Localizada num andar de um prédio estreito e antigo no centro de São Paulo, a pequena igreja com paredes de cores vivas acolhe, semanalmente, fiéis transexuais. Muitos são pessoas em condição de sem abrigo, ou seja, duplamente excluídas da sociedade.
"Vivemos numa sociedade que nos maltrata, nos discrimina. Eu estou a levar esperança, um empoderamento de pessoas trans", diz Jacque Chanel, de 56 anos, nome escolhido em referência a Jackie Kennedy e à marca de luxo francesa.
No seu culto, não há fileiras. O grupo forma um círculo e aperta as mãos, enquanto a pastora, ordenada em maio pela igreja evangélica, pronuncia as orações. Atrás, uma faixa rosa e azul anuncia: "Sou trans e quero dignidade e respeito".
De sobrancelhas tatuadas, Chanel expressa-se, abrindo as mãos e olhando pelos óculos, com a firmeza de quem aprendeu com a vida. "Sofri muito para chegar até aqui", afirma.
Ela lembra-se do pastor que a acolheu na sua cidade natal, Belém (no estado do Pará), como "pai". "Não aceitava a minha transexualidade, mas pelo menos respeitava-me", conta. Até que ele foi assassinado e a conservadora igreja evangélica fechou-lhe as portas.
Esse movimento do cristianismo protestante, com o qual 30% dos brasileiros se identificam, segundo investigações recentes, defende a todo custo valores como as uniões heterossexuais e a família tradicional.
Movida pela sua fé em Deus, Chanel tentou, no entanto, retornar ao seu seio durante anos. "Não me acolhiam. Colocavam-me sempre a mão na cabeça para tirar os espíritos malignos", assegura.

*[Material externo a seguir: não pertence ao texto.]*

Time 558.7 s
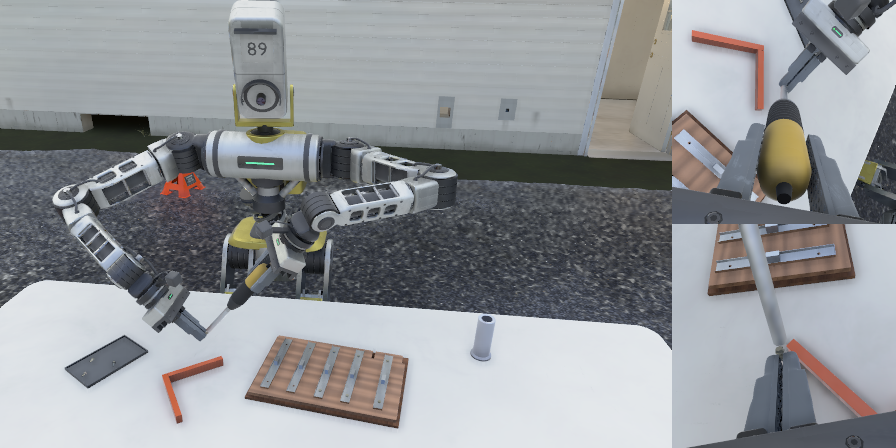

Em São Paulo, para onde se mudou, conseguiu formar um grupo de fiéis com homossexuais. "Nós ficávamos atrás. Num culto, o pastor chamou-nos na frente: era para nos expulsar", recorda-se.
Mas Chanel não desistiu e continuou a bater em todas as portas até que encontrou uma igreja inclusiva, derivada de um movimento evangélico minoritário que surgiu no Brasil na década de 2000, para acolher o movimento LGBTQ+.
"Mudou a minha vida. Mas achei muito injusto. Tinha mais ou menos 300 gays e lésbicas e duas pessoas travestis. E dizia-se inclusivo?", questionou. Chanel convenceu o centro a abrir um espaço para ela, no qual chegou a reunir 200 jovens trans, e ordenou-se como pastora para inaugurar a sua própria igreja, há seis meses.
"Quando a gente vai à igreja Católica, aparece uma legião de pessoas que olham para gente, ainda mais quando a gente vai receber a hóstia. Eu me sentia muito mal. Quando venho aqui, é diferente (...) Ninguém fica olhando, ninguém olha com que roupa eu estou, ninguém fala 'é travesti'. Eu me sinto em casa", disse Vanessa Souza, de 42 anos, uma das frequentadoras do culto de Chanel, que acontecia online até há poucas semanas.
Além do "sustento espiritual", Chanel proporciona ágape aos seus fiéis, da mesma forma que, uma vez por semana, graças às doações que recebe, percorre o bairro para entregar alimentos a cerca de 200 pessoas carentes. O seu número é cada vez maior no centro de São Paulo, devido à crise econômica provocada pela pandemia da covid-19.
"Convido ao culto as pessoas trans, não trans também. É uma igreja totalmente aberta", explica a pastora. Segundo ela, as suas cerimónias foram marcadas como "satânicas" em vídeos postados na Internet por evangélicos conservadores.
Chanel ainda espera pela operação de redesignação sexual. Mas a lista de espera do pioneiro Hospital das Clínicas de São Paulo tem mais de mil pessoas, ao ritmo de uma cirurgia por mês, comenta. Ela diz, porém, não ter pressa em mudar o seu nome de batismo, Ricardo, no seu bilhete de identidade.
"É uma oportunidade para fazer pedagogia, explicar para as pessoas que perguntam", afirma. O Brasil é um dos países com mais assassinatos de transexuais no mundo, com 175 casos de homicídio registados em 2020.